いわゆるエロを全面に押し出した、ドスケベ作品の響きがするからだ。
だがその認識は間違いだと俺は主張したい。(ドスケベは否定しないが)
青春は微かなエロスを内包するものだ。
それは青春が性の目覚めにより息吹くことに起因する。純情な恋だって何処か性欲が顔を出すことを否定することはできまい。否定するのは”こころ”に登場するクズ男くらいだろう。
話が逸れたが、純愛おま○こ当番は至って普通の青春だと俺は考えている。
普通にドスケベで、普通に甘酸っぱくて、普通にとろけそうな、そんな青春。
自身をただの性処理当番だと割り切る女の子と、本気で彼女のことが好きな”僕”は、作中で何度もまぐわる。初めは当番として優しく”僕”を包容してくれる当番ちゃんだったが(彼女の名前は作中で明かされない)、次第に”僕”の真剣さに惹かれていく。その心境の変遷は、そこらの恋愛作品より遥かに精巧に描かれており、聴き手も感情移入しやすいものとなっている。世間的にタブーな性交渉を緻密に描写できるアドバンテージを上手く活用しているためだろう。
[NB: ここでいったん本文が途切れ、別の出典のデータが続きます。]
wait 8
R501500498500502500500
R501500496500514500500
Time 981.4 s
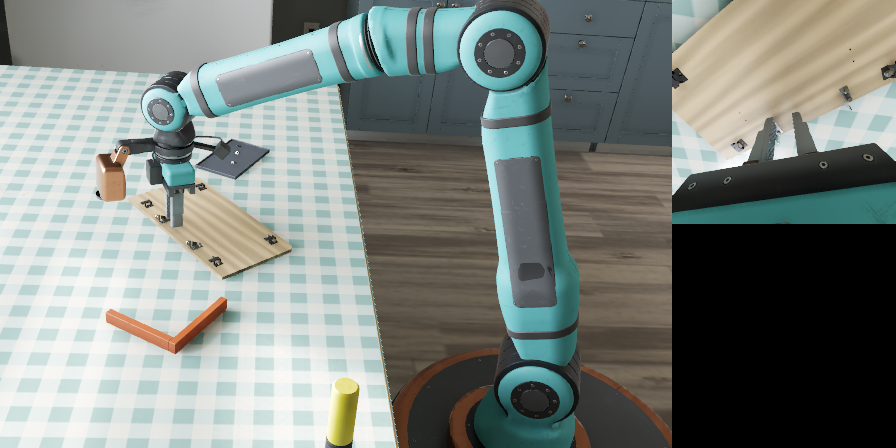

我々はただ、性欲に向き合えば良い。女神が如く、彼女は全てを許してくれる。
そして特筆すべきは最後のパートだ。
真夜中、彼女と2人、学校のプールで互いに求め合う。
”書を捨てよ、街へ出よう” 当番ちゃんは、寺山修司の言葉を引用する。
殻に篭りがちな彼女を変えたのは、紛れもない”僕”なのだ。
彼女は”僕”をいつでも認めてくれる、励まして、優しく頭を撫でてくれる。
青春だけではない、我々は母の姿をそこに発見するのだ。
最後に
ASMRとは、母胎への回帰に等しい。絶対的な安心感に包まれる、唯一の場所。
愛に飢え、過酷な日常に疲弊し、希望を失った人々が、救いを得るのはここだ。
あなたはただ身を任せるだけで良い、必ず癒されるから。
それは絶対他力のようなものだ。陽向葵ゅかの少々嗜虐的な囁き、逢坂成美の艶やかな母性により、辿り着く先は極楽浄土に相違ない。
俺は、ASMRが、好きだ。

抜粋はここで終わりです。